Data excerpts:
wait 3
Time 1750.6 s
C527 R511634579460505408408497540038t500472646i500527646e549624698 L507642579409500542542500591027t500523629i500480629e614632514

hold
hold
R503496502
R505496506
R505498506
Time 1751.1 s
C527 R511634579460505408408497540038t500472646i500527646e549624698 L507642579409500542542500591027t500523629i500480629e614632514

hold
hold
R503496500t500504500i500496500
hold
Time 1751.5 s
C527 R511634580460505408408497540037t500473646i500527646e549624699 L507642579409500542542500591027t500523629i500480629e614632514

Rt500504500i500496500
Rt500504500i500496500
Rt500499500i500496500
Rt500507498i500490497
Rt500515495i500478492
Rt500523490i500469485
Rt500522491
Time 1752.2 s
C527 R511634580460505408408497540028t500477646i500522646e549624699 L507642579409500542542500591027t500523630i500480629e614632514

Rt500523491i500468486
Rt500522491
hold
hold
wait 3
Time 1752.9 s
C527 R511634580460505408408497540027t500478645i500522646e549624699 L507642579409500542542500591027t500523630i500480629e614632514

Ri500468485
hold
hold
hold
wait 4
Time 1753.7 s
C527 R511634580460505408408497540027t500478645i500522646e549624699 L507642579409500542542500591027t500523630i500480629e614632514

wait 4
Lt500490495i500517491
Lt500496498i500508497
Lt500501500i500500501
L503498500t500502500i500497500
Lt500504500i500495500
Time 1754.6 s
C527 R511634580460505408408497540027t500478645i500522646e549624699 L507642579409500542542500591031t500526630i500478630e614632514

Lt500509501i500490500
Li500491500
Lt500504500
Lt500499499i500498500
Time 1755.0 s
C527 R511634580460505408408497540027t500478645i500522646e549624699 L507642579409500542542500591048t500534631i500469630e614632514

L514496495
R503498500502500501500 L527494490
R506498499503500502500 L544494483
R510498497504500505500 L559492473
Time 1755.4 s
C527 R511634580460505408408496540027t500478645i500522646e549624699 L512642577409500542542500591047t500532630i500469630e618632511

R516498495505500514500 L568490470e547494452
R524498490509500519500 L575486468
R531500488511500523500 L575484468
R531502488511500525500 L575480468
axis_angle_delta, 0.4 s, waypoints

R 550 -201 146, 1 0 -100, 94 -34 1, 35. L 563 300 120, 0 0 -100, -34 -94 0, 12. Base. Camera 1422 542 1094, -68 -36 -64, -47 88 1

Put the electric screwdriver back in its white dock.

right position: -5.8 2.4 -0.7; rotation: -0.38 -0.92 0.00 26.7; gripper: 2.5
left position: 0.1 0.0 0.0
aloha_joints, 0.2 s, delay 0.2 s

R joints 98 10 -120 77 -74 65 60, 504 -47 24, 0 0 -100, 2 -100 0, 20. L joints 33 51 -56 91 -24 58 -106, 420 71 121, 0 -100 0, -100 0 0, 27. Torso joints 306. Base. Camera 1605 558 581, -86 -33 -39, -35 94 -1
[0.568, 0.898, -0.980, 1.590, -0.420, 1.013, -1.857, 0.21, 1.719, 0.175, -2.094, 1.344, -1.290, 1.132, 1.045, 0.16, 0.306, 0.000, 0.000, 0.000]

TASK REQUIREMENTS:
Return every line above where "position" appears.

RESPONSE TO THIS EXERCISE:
right position: -5.8 2.4 -0.7; rotation: -0.38 -0.92 0.00 26.7; gripper: 2.5
left position: 0.1 0.0 0.0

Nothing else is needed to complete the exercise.